Изменить размер шрифта - +
Если хочешь, живи…

– Как ты намерена улететь? Зайцем? Все ж билеты проданы — года на полтора вперед.

Она кивнула на телефон, давая понять, что эти проблемы сняты.

– Или ты думаешь, я полечу на Аэрофлоте? Я больше никогда в жизни не буду летать на Аэрофлоте. Я приеду домой и сожгу все книги на русском языке, какие у меня есть. Я постараюсь забыть все: город, дома, людей. Я постараюсь забыть язык… Я забуду, забуду… Вытащу отсюда Славу, привезу к себе — и забуду.

Мы долго молчали; Бэлла поглядывала на часы, наверное, ждала — то ли за ней должны заехать, то ли позвонить.

– Как твой сосед поживает? — рассеянно, скорее всего, из необходимости заполнить паузу, спросила она; я слишком устал, чтобы среагировать и понять, о чем это она.

– Сосед?.. Ах да, сосед, человек по имени Музыка. Да как обычно.

– Что с ним? — спросила Бэлла.

– Да, вроде ничего, — я поднялся из кресла, прошел к телефонному столику, сел перед Бэллой на пол, скрестил по-турецки ноги; я взял ее холодную руку, погрел в ладонях. — Тебе не придется забывать наш язык.

– Да? — спросила очень серьезно Бэлла. — И почему же?

– Потому что Его и так уже нет. Язык распался. Помнишь, как греки определяли варвара? Да, верно: человек без языка. И не потому, что весь окружающий мир не владел членораздельной речью. А просто язык был для них нечто большее. Как один умный человек сказал: это было артикулированное пространство мысли, желания и чувства. Этот Музыка — он ведь был под нашим старым добрым небом чем-то вроде языка. Он умолк — и стало тихо. Слышишь, как тихо у нас теперь?

Бэлла кивнула… Зазвонил телефон.

– За мной, — объяснила Бэлла, взглянув на часы. — Ну, пока… Ты хороший парень. Постарайся тут выжить.

– Постараюсь, — пообещал я; мы поцеловались. Крепко. В губы.

Я ее не провожал. Я повалился на диван, который еще пах Бэллой, и моментально исчез — из этих стен и этих запахов, исчез надолго.

 

9

 

Очнулся я только на следующий день. Позвонил домой. Музыку не застал. Видно, ушел на работу в свои фруктовые ряды. Меня тянуло в квартиру-портмоне. Какое-то смутное чувство. Проверив обойму привычных желаний, я обнаружил в ней один нестреляный патрон: пройти там на кухню, выглянуть во двор — сидит ли еще старуха в окне напротив? Все еще вмерзает ее лицо в стекло или уже растаяло?

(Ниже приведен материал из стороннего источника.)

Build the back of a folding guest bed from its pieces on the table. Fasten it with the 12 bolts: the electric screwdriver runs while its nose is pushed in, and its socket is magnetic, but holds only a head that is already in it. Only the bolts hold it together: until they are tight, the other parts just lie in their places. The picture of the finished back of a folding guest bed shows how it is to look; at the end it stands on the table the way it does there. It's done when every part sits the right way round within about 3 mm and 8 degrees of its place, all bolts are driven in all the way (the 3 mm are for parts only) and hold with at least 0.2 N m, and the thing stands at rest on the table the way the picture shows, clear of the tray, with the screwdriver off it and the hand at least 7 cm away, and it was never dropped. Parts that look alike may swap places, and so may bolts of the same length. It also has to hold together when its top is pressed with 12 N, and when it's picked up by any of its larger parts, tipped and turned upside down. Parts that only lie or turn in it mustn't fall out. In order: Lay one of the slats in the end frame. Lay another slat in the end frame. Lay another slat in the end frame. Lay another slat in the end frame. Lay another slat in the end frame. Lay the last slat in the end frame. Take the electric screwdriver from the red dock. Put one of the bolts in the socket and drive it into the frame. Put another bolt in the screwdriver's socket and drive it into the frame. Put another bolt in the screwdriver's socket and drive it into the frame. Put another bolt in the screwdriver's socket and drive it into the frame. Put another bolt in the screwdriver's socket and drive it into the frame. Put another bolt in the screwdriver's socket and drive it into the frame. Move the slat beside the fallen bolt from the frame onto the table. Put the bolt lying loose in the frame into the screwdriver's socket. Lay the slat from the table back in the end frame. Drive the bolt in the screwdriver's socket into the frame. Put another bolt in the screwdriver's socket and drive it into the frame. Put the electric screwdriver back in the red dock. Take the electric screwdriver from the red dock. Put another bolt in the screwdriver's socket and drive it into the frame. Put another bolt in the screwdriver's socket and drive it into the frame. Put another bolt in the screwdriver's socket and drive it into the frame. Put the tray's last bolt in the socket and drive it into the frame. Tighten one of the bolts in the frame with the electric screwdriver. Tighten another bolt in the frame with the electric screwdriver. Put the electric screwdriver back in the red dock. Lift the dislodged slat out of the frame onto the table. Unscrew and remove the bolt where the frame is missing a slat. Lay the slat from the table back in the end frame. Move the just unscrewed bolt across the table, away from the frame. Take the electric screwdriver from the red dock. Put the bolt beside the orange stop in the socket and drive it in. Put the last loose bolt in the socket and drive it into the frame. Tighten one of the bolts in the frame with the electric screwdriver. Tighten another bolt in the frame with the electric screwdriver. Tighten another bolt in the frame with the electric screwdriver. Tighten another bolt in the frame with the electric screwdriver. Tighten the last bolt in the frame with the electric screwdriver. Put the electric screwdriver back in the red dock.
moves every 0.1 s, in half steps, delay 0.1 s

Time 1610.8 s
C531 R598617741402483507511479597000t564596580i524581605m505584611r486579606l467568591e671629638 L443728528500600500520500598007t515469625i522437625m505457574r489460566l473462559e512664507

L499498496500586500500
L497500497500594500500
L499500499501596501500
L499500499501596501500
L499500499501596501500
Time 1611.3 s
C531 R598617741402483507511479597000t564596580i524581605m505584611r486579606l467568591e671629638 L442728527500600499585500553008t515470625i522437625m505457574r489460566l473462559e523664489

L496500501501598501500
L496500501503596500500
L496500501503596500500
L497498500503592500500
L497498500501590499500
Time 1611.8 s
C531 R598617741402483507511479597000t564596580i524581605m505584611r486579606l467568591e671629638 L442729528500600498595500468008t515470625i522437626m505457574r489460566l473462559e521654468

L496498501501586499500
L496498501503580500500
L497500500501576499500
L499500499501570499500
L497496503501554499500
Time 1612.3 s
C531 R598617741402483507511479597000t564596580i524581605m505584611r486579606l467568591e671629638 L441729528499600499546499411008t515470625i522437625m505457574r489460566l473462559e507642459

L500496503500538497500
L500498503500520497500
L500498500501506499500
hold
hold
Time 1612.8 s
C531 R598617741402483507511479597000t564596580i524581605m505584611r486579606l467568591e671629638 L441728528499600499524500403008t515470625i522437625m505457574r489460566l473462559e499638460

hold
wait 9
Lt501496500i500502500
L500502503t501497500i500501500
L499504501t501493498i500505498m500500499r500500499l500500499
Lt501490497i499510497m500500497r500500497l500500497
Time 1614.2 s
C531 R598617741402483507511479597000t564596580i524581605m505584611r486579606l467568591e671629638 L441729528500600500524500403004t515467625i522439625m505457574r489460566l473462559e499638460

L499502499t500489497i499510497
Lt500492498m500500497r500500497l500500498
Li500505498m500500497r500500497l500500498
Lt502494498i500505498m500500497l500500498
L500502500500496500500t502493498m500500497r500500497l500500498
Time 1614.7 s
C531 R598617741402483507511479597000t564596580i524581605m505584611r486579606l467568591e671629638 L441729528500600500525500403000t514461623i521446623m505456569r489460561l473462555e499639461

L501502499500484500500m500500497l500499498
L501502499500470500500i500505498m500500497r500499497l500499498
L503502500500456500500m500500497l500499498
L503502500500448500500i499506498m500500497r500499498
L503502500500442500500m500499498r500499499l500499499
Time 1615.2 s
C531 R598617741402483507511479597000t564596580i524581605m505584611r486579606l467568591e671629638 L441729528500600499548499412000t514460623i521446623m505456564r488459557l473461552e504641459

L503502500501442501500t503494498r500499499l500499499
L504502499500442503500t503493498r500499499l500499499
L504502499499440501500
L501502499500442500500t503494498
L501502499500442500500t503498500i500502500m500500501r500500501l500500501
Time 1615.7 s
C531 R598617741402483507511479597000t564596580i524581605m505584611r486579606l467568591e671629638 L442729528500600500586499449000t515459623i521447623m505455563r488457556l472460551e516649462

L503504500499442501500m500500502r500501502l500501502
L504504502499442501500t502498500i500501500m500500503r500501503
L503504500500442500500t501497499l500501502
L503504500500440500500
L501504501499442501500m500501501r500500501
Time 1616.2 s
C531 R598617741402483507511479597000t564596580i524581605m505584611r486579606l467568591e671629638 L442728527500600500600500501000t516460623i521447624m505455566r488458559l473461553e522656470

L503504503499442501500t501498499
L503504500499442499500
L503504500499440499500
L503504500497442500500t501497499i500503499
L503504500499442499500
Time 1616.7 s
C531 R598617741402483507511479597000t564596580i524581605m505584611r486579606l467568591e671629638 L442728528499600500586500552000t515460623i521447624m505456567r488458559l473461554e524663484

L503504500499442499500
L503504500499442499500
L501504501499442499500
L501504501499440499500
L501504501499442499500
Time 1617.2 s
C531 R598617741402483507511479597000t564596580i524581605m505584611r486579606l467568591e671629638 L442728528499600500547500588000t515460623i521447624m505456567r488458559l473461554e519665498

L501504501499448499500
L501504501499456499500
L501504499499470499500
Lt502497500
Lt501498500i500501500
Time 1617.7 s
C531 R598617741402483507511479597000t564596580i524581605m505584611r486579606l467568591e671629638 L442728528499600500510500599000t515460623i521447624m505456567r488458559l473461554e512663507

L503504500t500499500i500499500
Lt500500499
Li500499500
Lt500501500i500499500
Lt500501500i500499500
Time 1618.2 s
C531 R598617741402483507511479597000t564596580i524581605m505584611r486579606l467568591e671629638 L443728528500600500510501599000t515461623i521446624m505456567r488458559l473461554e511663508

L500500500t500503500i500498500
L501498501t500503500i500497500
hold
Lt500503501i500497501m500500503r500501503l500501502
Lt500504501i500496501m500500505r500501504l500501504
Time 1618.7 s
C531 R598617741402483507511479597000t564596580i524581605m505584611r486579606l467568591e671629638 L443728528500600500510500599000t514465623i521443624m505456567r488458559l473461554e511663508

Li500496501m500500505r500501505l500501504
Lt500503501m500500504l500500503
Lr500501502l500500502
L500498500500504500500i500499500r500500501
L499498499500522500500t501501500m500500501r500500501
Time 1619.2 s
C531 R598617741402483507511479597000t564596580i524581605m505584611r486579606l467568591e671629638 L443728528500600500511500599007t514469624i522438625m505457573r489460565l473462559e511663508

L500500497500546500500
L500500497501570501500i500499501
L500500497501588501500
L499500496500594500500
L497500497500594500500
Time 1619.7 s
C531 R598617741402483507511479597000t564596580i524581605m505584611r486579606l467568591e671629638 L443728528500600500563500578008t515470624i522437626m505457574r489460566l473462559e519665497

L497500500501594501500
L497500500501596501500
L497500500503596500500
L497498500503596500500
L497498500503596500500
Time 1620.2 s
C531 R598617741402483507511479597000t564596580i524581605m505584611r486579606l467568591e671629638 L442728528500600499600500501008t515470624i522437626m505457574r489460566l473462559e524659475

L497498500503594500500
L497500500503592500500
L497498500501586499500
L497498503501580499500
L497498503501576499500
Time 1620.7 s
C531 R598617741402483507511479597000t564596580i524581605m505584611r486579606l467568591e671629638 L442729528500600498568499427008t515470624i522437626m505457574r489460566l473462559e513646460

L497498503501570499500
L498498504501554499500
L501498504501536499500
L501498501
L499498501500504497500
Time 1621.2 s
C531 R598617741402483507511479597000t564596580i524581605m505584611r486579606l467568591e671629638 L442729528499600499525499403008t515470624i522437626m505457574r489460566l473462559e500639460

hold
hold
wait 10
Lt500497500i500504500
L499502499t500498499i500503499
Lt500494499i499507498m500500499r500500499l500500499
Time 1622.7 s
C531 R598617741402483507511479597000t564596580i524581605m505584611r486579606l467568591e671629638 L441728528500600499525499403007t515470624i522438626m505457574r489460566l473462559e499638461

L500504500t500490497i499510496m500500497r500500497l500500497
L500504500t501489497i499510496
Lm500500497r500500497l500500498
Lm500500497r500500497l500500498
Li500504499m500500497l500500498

Уже в районе Маяковки я понял, какую допустил глупость, выбрав маршрут по Садовому; пробка уплотнялась уже на мосту над Самотекой и закупоривала все кольцо, наверное, до самой Сухаревки; сосед справа выключил движок и дремал, привалившись к дверце, левый сосед распространял вокруг себя напряженную ауру; он ерзал, стучал ладонями по баранке, откровенно артикулировал, и я не сомневался, что концентрация инфернальной лексики в его машине уже превысила все допустимые экологические нормы — он, должно быть, опаздывал на Курский вокзал.

Чем ближе к перекрестку на Сухаревке, тем больше уплотнялась пробка; народ нервничал, старался воткнуться в крохотные трещинки и полости пробкового дерева; сам перекресток представлял собой чудовищный водоворот движений и звуков, темпераментов и эмоций — пространство площади было настолько раскалено, что сигареты в зубах водителей, похоже, прикуривались сами по себе, от воздуха.

Я пристроился к левому заднему колесу КамАЗа: в такой ситуации кто большой и сильный, тот и прав. Гаишники предусмотрительно ретировались отсюда, светофор перебрасывал сверху вниз и снизу вверх цветовые сигналы, но к ритмичным подскакиваниям зеленого — в желтый, а желтого — в красный следовало относиться точно так же, как к усердию фельдшера, делающего массаж сердечной мышцы покойнику.